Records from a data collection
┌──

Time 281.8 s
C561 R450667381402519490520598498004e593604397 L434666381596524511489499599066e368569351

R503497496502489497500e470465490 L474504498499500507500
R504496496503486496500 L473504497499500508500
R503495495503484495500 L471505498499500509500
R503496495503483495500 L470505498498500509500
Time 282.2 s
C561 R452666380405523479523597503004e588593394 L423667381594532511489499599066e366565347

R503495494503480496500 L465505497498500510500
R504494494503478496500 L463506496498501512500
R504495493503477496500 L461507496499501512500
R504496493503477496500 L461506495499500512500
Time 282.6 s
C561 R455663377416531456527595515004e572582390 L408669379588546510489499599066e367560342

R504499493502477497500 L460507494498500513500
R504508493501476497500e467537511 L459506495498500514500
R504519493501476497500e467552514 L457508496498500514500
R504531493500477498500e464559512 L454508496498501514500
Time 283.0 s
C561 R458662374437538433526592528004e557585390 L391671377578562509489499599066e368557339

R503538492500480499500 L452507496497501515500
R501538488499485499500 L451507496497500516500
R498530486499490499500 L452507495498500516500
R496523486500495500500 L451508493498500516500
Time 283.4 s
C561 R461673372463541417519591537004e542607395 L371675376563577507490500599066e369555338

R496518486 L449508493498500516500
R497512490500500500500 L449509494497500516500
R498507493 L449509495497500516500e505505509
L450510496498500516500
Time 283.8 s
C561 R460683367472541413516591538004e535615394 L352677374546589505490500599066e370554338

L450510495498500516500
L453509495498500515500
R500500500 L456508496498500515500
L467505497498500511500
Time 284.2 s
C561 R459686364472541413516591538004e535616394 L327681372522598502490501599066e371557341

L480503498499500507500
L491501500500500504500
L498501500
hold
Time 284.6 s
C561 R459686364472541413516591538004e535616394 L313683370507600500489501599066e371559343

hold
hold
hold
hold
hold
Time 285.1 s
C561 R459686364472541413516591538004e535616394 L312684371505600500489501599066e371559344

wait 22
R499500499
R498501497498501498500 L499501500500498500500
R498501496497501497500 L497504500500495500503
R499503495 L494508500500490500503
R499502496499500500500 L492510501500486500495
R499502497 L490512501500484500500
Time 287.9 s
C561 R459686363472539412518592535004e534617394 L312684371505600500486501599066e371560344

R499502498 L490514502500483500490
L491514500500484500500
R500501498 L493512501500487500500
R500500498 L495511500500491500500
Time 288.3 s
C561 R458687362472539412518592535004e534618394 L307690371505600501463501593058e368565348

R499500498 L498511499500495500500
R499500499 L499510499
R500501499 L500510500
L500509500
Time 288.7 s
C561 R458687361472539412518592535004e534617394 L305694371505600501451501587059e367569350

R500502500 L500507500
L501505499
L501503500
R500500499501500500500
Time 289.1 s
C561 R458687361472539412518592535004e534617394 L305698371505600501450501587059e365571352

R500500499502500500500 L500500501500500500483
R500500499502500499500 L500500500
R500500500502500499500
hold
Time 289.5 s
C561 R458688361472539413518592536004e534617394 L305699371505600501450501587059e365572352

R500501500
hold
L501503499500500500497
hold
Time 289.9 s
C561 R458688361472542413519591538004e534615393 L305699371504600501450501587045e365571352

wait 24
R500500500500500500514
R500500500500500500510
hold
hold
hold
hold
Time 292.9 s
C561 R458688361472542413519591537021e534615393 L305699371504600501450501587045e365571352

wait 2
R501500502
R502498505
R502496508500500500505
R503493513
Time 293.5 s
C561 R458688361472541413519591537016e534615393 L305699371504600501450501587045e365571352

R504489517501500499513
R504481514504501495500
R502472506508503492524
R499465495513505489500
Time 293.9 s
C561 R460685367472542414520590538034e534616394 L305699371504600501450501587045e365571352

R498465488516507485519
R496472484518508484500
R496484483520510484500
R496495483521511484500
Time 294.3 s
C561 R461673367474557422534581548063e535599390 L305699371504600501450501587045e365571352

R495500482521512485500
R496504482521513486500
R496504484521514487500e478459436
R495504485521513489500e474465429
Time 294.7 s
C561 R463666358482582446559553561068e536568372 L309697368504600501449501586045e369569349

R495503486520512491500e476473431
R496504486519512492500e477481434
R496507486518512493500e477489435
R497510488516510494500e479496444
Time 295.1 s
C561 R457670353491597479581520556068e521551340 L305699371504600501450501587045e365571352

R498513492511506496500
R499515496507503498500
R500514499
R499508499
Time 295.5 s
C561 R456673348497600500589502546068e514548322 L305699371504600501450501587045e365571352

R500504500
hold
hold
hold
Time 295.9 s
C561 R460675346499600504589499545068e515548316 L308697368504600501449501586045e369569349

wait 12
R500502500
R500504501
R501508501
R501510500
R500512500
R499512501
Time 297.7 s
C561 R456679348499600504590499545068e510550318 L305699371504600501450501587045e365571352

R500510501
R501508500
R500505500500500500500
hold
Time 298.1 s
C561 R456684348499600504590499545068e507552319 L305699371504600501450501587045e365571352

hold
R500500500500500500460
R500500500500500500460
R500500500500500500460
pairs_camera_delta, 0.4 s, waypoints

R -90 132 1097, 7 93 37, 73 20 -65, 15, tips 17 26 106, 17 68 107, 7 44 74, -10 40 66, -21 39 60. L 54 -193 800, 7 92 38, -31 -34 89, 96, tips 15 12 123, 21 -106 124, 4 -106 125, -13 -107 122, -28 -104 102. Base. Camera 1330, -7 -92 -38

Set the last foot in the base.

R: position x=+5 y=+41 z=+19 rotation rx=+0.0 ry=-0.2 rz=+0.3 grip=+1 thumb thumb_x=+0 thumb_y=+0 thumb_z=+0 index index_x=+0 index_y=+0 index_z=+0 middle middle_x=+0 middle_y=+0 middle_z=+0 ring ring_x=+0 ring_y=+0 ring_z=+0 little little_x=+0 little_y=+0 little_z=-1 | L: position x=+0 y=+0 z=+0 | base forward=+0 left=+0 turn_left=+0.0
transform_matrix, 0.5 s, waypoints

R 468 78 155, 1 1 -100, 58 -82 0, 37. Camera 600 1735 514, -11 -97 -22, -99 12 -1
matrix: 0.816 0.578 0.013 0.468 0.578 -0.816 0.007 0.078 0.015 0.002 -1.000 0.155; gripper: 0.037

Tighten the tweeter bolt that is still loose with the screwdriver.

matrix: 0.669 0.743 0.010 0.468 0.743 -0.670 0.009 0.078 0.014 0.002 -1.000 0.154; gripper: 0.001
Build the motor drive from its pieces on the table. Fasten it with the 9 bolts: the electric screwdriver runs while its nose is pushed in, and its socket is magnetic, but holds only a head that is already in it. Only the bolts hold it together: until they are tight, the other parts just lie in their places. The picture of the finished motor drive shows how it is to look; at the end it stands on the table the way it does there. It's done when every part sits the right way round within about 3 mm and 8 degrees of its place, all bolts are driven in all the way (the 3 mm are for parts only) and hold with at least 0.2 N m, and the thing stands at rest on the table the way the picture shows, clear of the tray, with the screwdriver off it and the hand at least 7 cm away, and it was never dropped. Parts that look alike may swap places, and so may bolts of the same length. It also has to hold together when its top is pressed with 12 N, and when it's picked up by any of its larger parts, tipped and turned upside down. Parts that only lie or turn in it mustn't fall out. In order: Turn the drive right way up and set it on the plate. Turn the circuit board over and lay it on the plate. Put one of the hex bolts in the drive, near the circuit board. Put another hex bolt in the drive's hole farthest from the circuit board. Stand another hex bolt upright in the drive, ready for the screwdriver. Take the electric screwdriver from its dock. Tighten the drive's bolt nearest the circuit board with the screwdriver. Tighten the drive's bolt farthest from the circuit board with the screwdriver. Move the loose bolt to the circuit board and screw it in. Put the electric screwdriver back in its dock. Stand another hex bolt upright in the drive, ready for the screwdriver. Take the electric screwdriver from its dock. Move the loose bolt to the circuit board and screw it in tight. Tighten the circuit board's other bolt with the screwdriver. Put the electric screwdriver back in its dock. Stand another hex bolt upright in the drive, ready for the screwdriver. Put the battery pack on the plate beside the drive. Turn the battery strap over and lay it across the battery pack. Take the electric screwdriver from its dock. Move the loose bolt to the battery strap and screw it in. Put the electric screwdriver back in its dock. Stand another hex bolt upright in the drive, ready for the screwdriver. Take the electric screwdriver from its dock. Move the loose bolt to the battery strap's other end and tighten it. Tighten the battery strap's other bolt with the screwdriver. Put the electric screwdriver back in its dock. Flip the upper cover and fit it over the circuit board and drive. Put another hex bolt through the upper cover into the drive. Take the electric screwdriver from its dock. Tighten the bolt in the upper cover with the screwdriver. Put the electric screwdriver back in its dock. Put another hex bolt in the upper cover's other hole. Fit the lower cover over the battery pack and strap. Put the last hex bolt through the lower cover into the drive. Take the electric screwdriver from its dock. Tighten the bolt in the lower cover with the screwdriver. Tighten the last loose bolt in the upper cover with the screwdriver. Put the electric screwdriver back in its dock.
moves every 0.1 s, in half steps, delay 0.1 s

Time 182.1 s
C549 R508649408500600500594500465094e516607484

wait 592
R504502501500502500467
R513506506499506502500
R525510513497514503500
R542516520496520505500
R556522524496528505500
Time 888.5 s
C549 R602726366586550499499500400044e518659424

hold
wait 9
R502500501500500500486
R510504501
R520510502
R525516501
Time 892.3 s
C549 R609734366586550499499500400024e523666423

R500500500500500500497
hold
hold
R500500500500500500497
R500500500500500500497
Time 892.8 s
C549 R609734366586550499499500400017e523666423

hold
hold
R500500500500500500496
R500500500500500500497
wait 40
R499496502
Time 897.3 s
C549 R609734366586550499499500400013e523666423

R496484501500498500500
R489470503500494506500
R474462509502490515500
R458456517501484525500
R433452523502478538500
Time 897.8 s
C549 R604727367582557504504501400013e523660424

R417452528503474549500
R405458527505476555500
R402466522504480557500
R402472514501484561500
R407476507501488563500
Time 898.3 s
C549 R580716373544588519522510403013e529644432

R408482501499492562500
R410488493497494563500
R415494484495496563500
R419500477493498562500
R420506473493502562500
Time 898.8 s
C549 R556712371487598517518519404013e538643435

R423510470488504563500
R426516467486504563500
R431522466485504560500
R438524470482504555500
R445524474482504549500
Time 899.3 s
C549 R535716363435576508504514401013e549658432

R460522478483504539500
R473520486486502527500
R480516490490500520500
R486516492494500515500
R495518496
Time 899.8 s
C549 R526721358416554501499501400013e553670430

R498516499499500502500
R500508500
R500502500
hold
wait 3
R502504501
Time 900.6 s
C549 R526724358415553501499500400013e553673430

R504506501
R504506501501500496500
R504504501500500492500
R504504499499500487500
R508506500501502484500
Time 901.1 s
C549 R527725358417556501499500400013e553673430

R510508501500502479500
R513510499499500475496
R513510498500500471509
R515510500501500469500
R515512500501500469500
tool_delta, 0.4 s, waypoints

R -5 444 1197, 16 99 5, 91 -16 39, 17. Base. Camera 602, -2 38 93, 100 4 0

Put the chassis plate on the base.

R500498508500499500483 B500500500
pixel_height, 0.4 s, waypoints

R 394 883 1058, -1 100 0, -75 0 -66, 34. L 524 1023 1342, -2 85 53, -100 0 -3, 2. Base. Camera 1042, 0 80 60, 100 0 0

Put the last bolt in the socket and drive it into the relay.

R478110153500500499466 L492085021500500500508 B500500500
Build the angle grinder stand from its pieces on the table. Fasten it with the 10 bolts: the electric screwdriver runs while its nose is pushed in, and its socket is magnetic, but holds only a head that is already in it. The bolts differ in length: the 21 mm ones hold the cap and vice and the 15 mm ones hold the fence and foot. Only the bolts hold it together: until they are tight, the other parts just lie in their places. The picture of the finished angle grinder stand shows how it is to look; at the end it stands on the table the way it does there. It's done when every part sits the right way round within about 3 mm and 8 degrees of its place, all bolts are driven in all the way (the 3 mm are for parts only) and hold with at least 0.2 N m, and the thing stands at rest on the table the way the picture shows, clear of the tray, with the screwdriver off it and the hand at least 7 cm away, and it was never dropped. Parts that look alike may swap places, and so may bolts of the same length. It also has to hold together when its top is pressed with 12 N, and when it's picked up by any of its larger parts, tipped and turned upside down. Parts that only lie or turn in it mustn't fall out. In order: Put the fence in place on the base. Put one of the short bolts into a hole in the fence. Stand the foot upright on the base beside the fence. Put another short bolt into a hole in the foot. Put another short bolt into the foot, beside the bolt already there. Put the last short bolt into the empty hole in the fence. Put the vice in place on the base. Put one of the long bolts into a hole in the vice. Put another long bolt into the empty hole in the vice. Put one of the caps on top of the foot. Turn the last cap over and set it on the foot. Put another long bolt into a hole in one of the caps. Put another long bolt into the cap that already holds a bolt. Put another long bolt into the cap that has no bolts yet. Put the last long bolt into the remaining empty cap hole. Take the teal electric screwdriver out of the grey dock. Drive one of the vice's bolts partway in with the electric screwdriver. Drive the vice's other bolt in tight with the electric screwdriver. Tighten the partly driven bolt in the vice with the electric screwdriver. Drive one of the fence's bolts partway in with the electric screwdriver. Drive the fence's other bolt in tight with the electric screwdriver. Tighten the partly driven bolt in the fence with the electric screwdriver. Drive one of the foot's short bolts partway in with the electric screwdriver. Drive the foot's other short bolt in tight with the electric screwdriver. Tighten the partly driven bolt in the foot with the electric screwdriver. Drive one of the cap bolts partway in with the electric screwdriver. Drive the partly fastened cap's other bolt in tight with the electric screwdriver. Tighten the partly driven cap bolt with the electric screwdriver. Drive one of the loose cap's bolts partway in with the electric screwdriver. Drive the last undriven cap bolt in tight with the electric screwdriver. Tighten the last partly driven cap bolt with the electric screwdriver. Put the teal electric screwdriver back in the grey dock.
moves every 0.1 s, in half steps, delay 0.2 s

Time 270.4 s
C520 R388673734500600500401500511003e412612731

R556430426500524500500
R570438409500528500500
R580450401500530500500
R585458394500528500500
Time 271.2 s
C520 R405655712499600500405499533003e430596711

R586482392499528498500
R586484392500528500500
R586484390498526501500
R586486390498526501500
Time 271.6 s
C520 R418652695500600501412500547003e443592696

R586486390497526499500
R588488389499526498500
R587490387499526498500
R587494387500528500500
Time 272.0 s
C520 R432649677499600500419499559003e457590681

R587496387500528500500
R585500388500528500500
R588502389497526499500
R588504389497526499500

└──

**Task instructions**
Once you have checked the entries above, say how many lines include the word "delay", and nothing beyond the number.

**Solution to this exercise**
2